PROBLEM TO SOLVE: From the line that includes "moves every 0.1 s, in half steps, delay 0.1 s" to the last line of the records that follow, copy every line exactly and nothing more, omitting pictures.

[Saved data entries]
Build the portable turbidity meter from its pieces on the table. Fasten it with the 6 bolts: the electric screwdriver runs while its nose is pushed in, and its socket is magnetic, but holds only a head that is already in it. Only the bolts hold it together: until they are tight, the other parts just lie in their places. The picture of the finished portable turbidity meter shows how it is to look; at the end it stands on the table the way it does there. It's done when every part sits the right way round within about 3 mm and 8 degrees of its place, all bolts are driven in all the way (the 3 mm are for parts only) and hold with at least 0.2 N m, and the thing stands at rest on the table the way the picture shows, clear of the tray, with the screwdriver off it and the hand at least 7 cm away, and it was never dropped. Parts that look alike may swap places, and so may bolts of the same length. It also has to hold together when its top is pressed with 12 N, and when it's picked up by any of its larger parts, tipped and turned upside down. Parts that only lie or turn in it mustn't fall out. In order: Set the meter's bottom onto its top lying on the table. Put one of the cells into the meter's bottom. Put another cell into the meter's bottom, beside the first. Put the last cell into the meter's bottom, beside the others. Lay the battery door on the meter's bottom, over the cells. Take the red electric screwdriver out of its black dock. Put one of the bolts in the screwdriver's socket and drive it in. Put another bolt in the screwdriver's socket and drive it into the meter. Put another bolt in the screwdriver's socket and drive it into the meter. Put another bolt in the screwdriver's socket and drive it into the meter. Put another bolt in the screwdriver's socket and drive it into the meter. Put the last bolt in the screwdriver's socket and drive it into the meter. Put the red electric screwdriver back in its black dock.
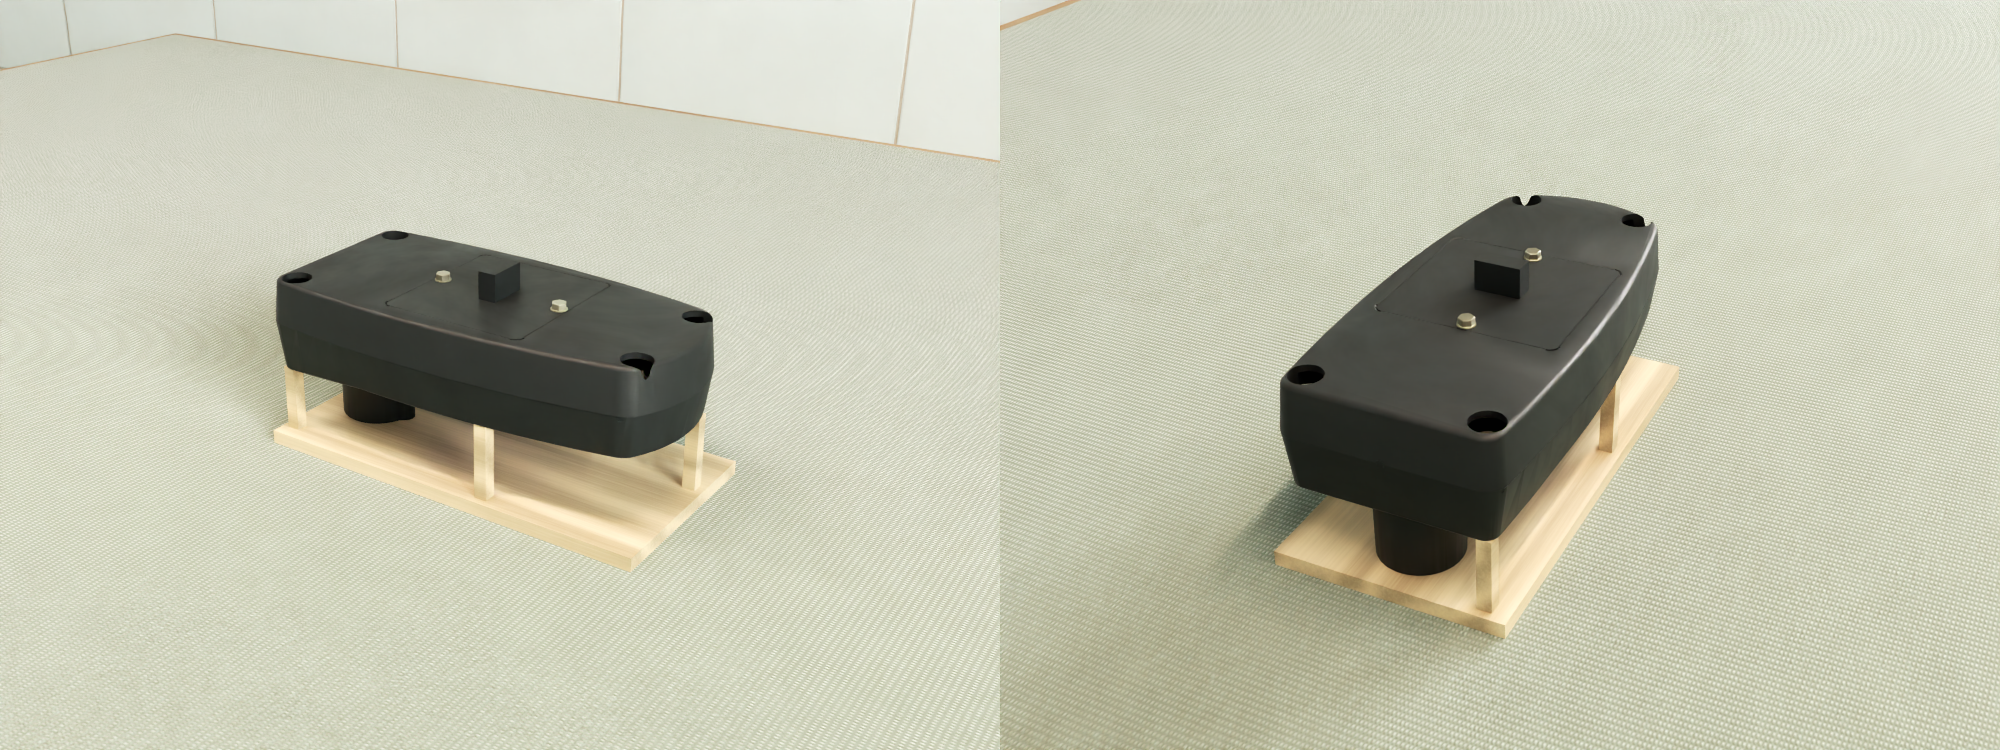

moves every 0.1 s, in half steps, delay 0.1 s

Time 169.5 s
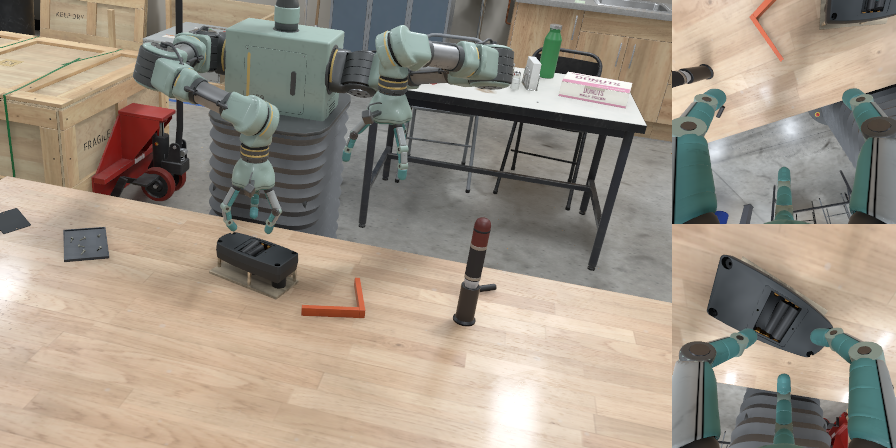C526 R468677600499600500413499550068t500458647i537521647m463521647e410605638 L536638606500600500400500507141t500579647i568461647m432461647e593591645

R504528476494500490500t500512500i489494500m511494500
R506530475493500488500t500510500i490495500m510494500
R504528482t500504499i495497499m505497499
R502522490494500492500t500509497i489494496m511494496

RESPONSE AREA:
moves every 0.1 s, in half steps, delay 0.1 s

Time 169.5 s
C526 R468677600499600500413499550068t500458647i537521647m463521647e410605638 L536638606500600500400500507141t500579647i568461647m432461647e593591645

R504528476494500490500t500512500i489494500m511494500
R506530475493500488500t500510500i490495500m510494500
R504528482t500504499i495497499m505497499
R502522490494500492500t500509497i489494496m511494496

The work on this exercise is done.